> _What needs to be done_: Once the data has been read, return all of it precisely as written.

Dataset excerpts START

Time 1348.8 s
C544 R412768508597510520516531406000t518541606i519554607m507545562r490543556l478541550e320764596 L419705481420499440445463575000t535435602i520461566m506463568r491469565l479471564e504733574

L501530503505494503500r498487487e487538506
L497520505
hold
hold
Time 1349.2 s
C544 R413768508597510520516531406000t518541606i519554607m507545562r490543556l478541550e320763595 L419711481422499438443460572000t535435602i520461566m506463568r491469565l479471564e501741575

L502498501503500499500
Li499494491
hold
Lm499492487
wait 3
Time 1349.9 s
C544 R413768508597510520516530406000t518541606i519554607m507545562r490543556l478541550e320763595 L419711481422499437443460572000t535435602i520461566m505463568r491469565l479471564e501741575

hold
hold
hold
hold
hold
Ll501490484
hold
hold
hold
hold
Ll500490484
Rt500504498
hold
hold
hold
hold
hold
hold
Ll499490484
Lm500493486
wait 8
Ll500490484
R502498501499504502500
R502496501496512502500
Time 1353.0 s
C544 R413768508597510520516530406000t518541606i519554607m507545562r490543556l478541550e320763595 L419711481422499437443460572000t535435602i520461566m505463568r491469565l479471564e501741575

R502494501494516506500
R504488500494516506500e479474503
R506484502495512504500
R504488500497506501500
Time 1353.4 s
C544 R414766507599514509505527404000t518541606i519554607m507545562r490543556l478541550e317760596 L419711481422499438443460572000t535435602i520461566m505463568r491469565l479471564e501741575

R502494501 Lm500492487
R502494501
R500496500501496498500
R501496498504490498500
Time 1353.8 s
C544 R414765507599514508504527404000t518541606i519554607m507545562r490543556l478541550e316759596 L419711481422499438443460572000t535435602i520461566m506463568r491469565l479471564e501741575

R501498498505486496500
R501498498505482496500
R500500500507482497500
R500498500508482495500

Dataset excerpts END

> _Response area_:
Time 1348.8 s
C544 R412768508597510520516531406000t518541606i519554607m507545562r490543556l478541550e320764596 L419705481420499440445463575000t535435602i520461566m506463568r491469565l479471564e504733574

L501530503505494503500r498487487e487538506
L497520505
hold
hold
Time 1349.2 s
C544 R413768508597510520516531406000t518541606i519554607m507545562r490543556l478541550e320763595 L419711481422499438443460572000t535435602i520461566m506463568r491469565l479471564e501741575

L502498501503500499500
Li499494491
hold
Lm499492487
wait 3
Time 1349.9 s
C544 R413768508597510520516530406000t518541606i519554607m507545562r490543556l478541550e320763595 L419711481422499437443460572000t535435602i520461566m505463568r491469565l479471564e501741575

hold
hold
hold
hold
hold
Ll501490484
hold
hold
hold
hold
Ll500490484
Rt500504498
hold
hold
hold
hold
hold
hold
Ll499490484
Lm500493486
wait 8
Ll500490484
R502498501499504502500
R502496501496512502500
Time 1353.0 s
C544 R413768508597510520516530406000t518541606i519554607m507545562r490543556l478541550e320763595 L419711481422499437443460572000t535435602i520461566m505463568r491469565l479471564e501741575

R502494501494516506500
R504488500494516506500e479474503
R506484502495512504500
R504488500497506501500
Time 1353.4 s
C544 R414766507599514509505527404000t518541606i519554607m507545562r490543556l478541550e317760596 L419711481422499438443460572000t535435602i520461566m505463568r491469565l479471564e501741575

R502494501 Lm500492487
R502494501
R500496500501496498500
R501496498504490498500
Time 1353.8 s
C544 R414765507599514508504527404000t518541606i519554607m507545562r490543556l478541550e316759596 L419711481422499438443460572000t535435602i520461566m506463568r491469565l479471564e501741575

R501498498505486496500
R501498498505482496500
R500500500507482497500
R500498500508482495500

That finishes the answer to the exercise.